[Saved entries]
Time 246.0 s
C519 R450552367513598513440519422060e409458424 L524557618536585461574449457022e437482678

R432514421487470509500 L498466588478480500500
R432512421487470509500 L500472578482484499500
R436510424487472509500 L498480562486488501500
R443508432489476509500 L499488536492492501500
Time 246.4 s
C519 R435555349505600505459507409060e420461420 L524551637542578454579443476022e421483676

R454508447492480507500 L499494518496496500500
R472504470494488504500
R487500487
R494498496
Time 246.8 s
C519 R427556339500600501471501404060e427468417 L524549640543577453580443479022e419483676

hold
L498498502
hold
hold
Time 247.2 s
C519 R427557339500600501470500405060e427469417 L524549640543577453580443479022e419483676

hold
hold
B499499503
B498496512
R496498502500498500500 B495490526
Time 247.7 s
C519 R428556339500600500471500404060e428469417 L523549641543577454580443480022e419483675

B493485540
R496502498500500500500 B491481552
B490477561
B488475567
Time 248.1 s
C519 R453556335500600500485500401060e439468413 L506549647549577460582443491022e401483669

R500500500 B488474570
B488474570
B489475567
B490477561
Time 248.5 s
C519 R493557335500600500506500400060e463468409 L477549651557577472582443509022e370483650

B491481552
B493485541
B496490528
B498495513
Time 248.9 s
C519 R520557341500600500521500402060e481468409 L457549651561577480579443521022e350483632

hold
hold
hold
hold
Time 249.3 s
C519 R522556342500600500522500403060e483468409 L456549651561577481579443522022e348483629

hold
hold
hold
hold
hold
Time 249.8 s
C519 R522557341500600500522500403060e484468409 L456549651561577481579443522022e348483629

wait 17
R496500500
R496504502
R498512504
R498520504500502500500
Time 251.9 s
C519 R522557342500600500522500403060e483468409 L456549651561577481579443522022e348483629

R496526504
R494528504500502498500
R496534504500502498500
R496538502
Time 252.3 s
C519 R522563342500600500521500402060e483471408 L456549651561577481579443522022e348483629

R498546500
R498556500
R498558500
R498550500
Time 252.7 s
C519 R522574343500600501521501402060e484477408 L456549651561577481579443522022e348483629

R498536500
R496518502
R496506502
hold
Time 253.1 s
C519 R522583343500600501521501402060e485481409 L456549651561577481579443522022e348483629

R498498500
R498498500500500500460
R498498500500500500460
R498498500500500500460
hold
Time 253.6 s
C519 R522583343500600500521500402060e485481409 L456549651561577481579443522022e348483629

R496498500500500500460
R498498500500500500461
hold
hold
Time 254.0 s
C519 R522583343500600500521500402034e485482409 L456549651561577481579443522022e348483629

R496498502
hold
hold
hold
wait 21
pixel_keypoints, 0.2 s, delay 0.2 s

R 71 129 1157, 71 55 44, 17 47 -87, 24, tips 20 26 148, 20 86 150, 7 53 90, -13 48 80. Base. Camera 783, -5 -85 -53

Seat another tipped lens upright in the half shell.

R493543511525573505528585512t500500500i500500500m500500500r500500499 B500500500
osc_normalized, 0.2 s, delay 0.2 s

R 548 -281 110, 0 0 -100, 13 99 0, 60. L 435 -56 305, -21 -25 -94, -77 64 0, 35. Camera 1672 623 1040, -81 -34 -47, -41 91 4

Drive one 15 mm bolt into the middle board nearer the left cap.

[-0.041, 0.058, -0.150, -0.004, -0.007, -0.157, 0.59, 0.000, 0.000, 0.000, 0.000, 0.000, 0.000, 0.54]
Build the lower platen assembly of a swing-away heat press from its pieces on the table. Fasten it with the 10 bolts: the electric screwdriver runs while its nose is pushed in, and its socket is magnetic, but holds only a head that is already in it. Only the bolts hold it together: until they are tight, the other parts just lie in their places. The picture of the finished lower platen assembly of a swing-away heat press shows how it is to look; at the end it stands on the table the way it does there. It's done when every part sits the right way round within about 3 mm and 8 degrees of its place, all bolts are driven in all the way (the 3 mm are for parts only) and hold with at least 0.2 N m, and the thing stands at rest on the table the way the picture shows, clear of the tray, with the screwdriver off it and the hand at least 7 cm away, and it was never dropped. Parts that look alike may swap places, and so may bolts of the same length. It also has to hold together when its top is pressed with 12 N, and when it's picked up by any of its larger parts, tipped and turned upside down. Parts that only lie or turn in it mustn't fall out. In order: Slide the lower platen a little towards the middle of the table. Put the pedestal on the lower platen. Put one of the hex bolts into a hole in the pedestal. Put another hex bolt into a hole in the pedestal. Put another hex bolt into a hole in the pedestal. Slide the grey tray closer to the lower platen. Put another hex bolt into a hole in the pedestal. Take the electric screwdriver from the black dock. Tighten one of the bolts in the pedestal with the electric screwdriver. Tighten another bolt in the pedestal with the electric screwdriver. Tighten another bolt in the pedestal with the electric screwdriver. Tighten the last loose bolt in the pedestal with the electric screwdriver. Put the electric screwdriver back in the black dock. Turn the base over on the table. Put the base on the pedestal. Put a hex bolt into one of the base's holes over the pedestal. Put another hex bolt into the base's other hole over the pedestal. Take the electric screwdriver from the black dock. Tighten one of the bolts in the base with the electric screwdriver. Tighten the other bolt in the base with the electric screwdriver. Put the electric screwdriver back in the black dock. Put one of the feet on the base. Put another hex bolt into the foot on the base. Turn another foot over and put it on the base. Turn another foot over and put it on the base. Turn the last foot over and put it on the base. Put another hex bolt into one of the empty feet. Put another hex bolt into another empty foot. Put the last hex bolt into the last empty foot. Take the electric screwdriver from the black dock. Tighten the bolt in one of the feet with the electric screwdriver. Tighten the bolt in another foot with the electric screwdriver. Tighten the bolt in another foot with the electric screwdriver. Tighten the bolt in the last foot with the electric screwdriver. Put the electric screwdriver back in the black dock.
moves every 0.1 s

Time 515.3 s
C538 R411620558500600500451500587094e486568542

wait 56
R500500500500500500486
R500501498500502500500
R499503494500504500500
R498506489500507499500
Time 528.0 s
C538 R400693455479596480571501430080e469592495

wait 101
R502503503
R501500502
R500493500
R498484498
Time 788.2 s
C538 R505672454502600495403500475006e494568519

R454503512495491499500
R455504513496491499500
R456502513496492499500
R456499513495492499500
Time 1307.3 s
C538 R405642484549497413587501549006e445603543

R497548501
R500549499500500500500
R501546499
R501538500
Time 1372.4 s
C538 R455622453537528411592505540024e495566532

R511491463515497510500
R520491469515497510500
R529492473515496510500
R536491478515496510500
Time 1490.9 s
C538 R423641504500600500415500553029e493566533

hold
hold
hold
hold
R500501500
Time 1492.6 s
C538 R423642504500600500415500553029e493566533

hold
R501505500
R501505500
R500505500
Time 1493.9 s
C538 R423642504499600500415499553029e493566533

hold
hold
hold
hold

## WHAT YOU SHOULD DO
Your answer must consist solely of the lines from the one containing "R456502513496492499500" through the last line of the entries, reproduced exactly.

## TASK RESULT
R456502513496492499500
R456499513495492499500
Time 1307.3 s
C538 R405642484549497413587501549006e445603543

R497548501
R500549499500500500500
R501546499
R501538500
Time 1372.4 s
C538 R455622453537528411592505540024e495566532

R511491463515497510500
R520491469515497510500
R529492473515496510500
R536491478515496510500
Time 1490.9 s
C538 R423641504500600500415500553029e493566533

hold
hold
hold
hold
R500501500
Time 1492.6 s
C538 R423642504500600500415500553029e493566533

hold
R501505500
R501505500
R500505500
Time 1493.9 s
C538 R423642504499600500415499553029e493566533

hold
hold
hold
hold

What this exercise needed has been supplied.